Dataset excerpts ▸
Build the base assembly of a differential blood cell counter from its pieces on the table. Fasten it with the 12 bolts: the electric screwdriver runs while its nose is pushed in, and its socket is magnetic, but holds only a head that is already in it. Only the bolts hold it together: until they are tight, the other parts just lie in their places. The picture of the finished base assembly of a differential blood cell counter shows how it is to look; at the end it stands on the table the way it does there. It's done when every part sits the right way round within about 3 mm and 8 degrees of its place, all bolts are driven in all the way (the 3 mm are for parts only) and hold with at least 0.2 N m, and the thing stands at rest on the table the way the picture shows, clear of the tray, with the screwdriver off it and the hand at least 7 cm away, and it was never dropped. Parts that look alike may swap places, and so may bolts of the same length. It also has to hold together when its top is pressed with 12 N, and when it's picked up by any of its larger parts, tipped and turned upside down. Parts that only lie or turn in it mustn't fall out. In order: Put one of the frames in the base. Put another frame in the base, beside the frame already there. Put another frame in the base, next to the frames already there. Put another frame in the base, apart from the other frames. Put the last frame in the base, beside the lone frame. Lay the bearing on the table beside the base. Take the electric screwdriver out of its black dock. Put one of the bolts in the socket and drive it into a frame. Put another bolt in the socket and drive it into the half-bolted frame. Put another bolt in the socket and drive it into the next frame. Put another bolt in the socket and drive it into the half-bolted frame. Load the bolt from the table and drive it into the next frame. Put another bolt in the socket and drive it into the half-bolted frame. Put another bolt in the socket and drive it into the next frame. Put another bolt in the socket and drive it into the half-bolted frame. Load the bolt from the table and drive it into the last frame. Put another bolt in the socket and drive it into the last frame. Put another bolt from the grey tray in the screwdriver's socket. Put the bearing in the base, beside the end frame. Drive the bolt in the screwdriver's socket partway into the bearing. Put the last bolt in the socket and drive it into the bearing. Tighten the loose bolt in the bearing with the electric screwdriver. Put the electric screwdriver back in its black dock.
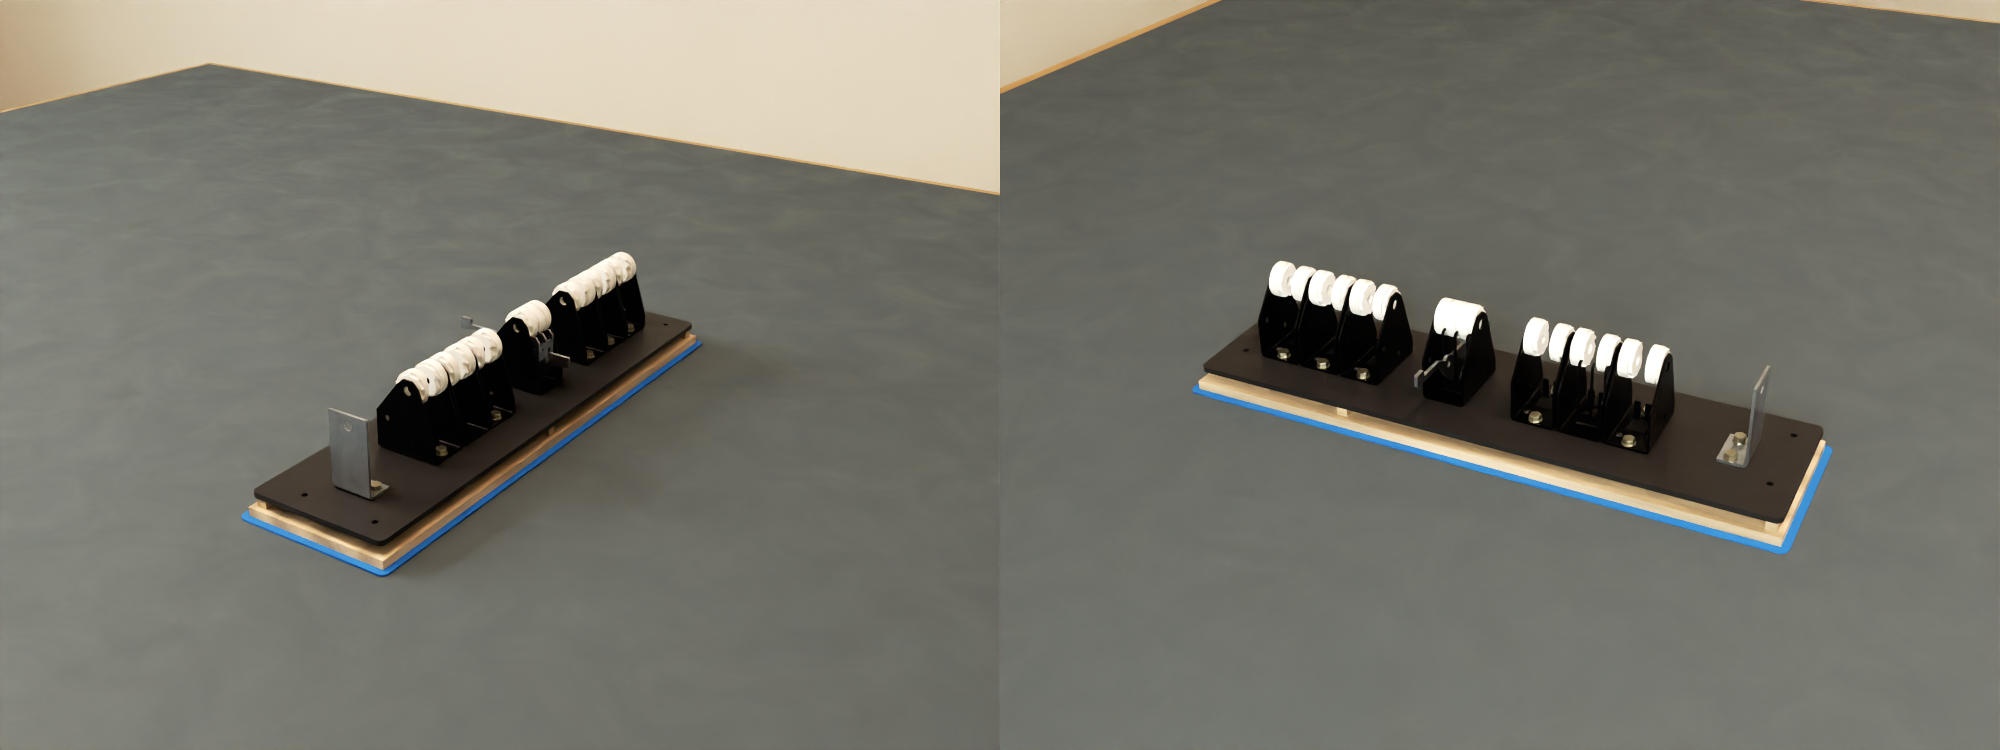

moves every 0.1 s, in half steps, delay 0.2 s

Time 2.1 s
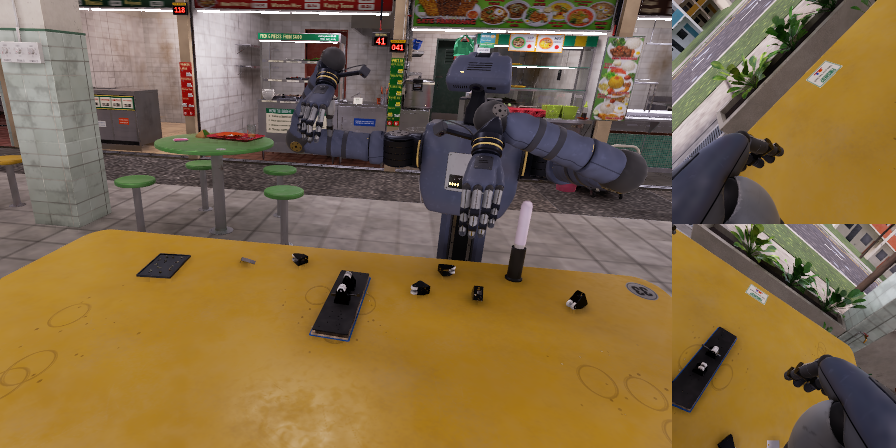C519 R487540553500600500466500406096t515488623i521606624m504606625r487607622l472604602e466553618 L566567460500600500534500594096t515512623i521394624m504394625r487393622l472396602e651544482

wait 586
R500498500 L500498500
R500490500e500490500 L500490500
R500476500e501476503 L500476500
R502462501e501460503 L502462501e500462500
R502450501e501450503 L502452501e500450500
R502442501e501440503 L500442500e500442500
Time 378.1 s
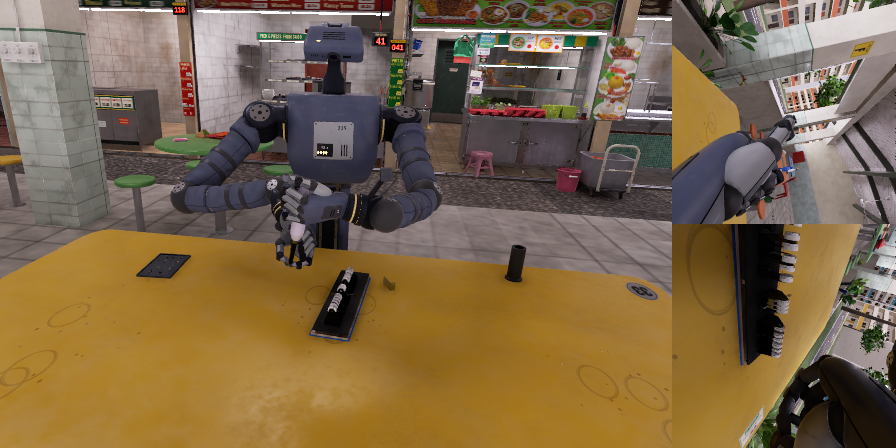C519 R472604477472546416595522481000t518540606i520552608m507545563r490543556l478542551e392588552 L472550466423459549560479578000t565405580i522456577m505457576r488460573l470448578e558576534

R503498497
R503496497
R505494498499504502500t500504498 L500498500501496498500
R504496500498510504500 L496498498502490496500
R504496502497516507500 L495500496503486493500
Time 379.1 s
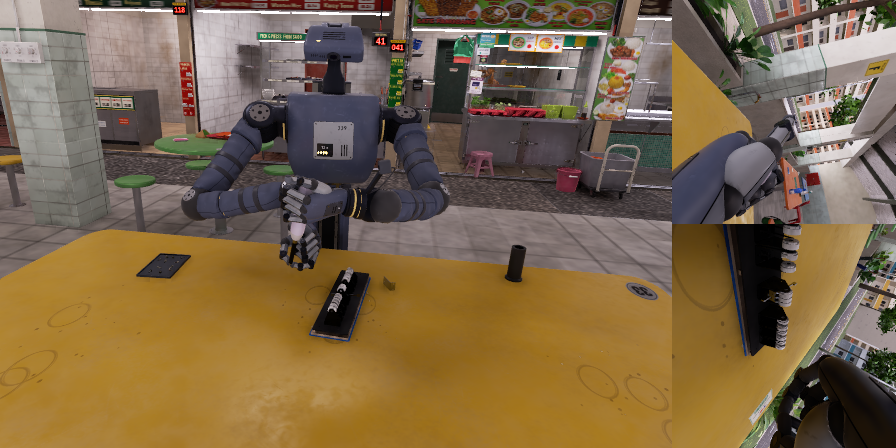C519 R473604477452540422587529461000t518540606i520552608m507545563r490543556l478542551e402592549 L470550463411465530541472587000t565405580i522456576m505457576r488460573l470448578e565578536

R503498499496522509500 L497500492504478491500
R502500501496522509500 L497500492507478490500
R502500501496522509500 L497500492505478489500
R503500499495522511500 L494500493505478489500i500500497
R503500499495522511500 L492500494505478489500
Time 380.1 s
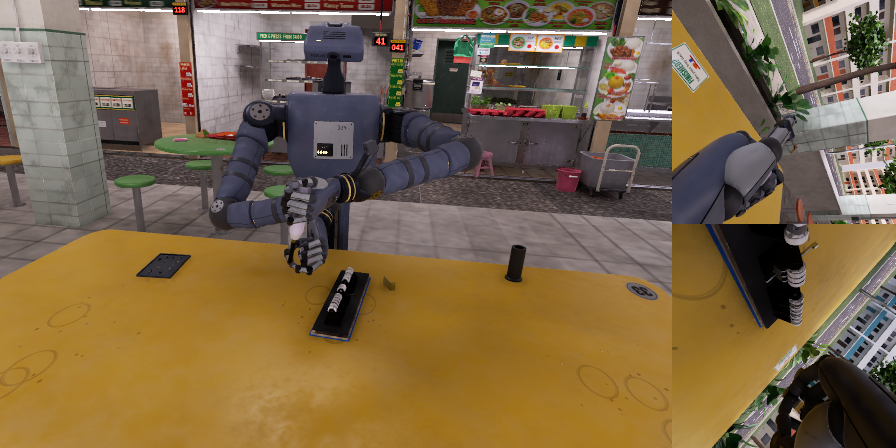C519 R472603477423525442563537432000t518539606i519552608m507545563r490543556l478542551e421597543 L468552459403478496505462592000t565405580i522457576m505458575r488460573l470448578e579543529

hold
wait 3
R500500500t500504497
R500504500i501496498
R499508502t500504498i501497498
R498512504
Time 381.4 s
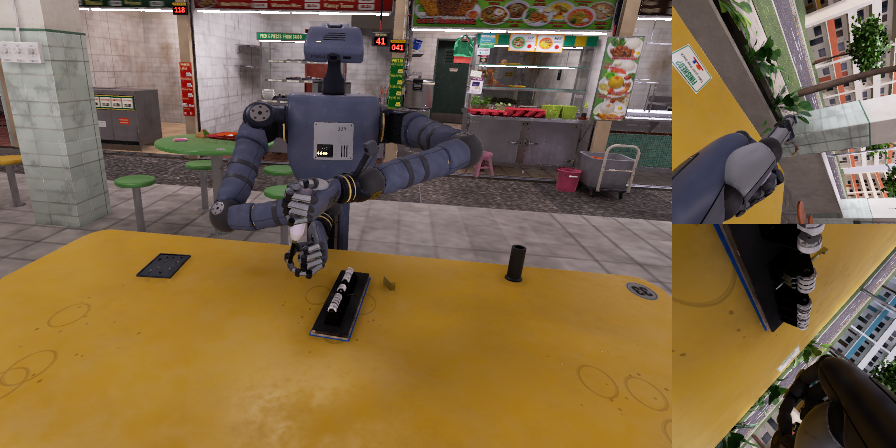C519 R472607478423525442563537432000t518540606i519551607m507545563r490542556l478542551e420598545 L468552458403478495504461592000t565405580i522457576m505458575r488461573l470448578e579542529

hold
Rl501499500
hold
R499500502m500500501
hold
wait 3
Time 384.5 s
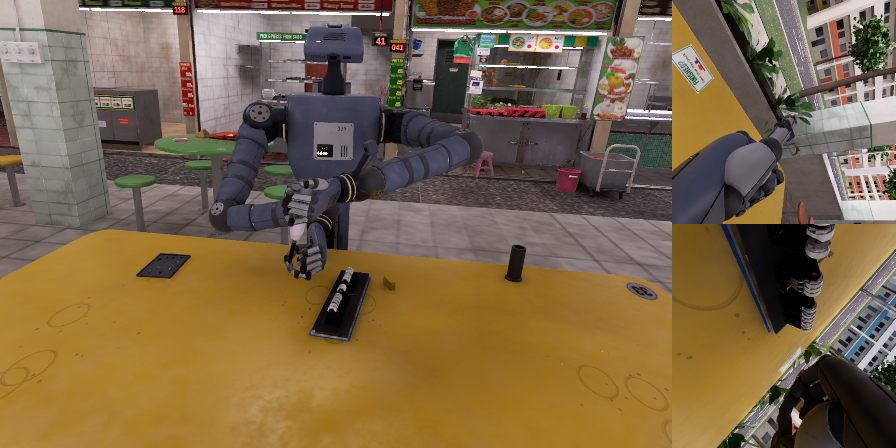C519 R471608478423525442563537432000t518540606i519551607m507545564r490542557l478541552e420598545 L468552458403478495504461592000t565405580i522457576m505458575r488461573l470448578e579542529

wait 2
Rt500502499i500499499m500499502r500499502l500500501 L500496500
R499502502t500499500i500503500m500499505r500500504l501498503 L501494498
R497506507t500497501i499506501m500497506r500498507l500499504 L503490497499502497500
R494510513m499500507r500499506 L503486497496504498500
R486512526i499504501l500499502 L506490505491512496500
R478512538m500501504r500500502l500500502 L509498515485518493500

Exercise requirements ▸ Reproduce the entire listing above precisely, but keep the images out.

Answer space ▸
Build the base assembly of a differential blood cell counter from its pieces on the table. Fasten it with the 12 bolts: the electric screwdriver runs while its nose is pushed in, and its socket is magnetic, but holds only a head that is already in it. Only the bolts hold it together: until they are tight, the other parts just lie in their places. The picture of the finished base assembly of a differential blood cell counter shows how it is to look; at the end it stands on the table the way it does there. It's done when every part sits the right way round within about 3 mm and 8 degrees of its place, all bolts are driven in all the way (the 3 mm are for parts only) and hold with at least 0.2 N m, and the thing stands at rest on the table the way the picture shows, clear of the tray, with the screwdriver off it and the hand at least 7 cm away, and it was never dropped. Parts that look alike may swap places, and so may bolts of the same length. It also has to hold together when its top is pressed with 12 N, and when it's picked up by any of its larger parts, tipped and turned upside down. Parts that only lie or turn in it mustn't fall out. In order: Put one of the frames in the base. Put another frame in the base, beside the frame already there. Put another frame in the base, next to the frames already there. Put another frame in the base, apart from the other frames. Put the last frame in the base, beside the lone frame. Lay the bearing on the table beside the base. Take the electric screwdriver out of its black dock. Put one of the bolts in the socket and drive it into a frame. Put another bolt in the socket and drive it into the half-bolted frame. Put another bolt in the socket and drive it into the next frame. Put another bolt in the socket and drive it into the half-bolted frame. Load the bolt from the table and drive it into the next frame. Put another bolt in the socket and drive it into the half-bolted frame. Put another bolt in the socket and drive it into the next frame. Put another bolt in the socket and drive it into the half-bolted frame. Load the bolt from the table and drive it into the last frame. Put another bolt in the socket and drive it into the last frame. Put another bolt from the grey tray in the screwdriver's socket. Put the bearing in the base, beside the end frame. Drive the bolt in the screwdriver's socket partway into the bearing. Put the last bolt in the socket and drive it into the bearing. Tighten the loose bolt in the bearing with the electric screwdriver. Put the electric screwdriver back in its black dock.

moves every 0.1 s, in half steps, delay 0.2 s

Time 2.1 s
C519 R487540553500600500466500406096t515488623i521606624m504606625r487607622l472604602e466553618 L566567460500600500534500594096t515512623i521394624m504394625r487393622l472396602e651544482

wait 586
R500498500 L500498500
R500490500e500490500 L500490500
R500476500e501476503 L500476500
R502462501e501460503 L502462501e500462500
R502450501e501450503 L502452501e500450500
R502442501e501440503 L500442500e500442500
Time 378.1 s
C519 R472604477472546416595522481000t518540606i520552608m507545563r490543556l478542551e392588552 L472550466423459549560479578000t565405580i522456577m505457576r488460573l470448578e558576534

R503498497
R503496497
R505494498499504502500t500504498 L500498500501496498500
R504496500498510504500 L496498498502490496500
R504496502497516507500 L495500496503486493500
Time 379.1 s
C519 R473604477452540422587529461000t518540606i520552608m507545563r490543556l478542551e402592549 L470550463411465530541472587000t565405580i522456576m505457576r488460573l470448578e565578536

R503498499496522509500 L497500492504478491500
R502500501496522509500 L497500492507478490500
R502500501496522509500 L497500492505478489500
R503500499495522511500 L494500493505478489500i500500497
R503500499495522511500 L492500494505478489500
Time 380.1 s
C519 R472603477423525442563537432000t518539606i519552608m507545563r490543556l478542551e421597543 L468552459403478496505462592000t565405580i522457576m505458575r488460573l470448578e579543529

hold
wait 3
R500500500t500504497
R500504500i501496498
R499508502t500504498i501497498
R498512504
Time 381.4 s
C519 R472607478423525442563537432000t518540606i519551607m507545563r490542556l478542551e420598545 L468552458403478495504461592000t565405580i522457576m505458575r488461573l470448578e579542529

hold
Rl501499500
hold
R499500502m500500501
hold
wait 3
Time 384.5 s
C519 R471608478423525442563537432000t518540606i519551607m507545564r490542557l478541552e420598545 L468552458403478495504461592000t565405580i522457576m505458575r488461573l470448578e579542529

wait 2
Rt500502499i500499499m500499502r500499502l500500501 L500496500
R499502502t500499500i500503500m500499505r500500504l501498503 L501494498
R497506507t500497501i499506501m500497506r500498507l500499504 L503490497499502497500
R494510513m499500507r500499506 L503486497496504498500
R486512526i499504501l500499502 L506490505491512496500
R478512538m500501504r500500502l500500502 L509498515485518493500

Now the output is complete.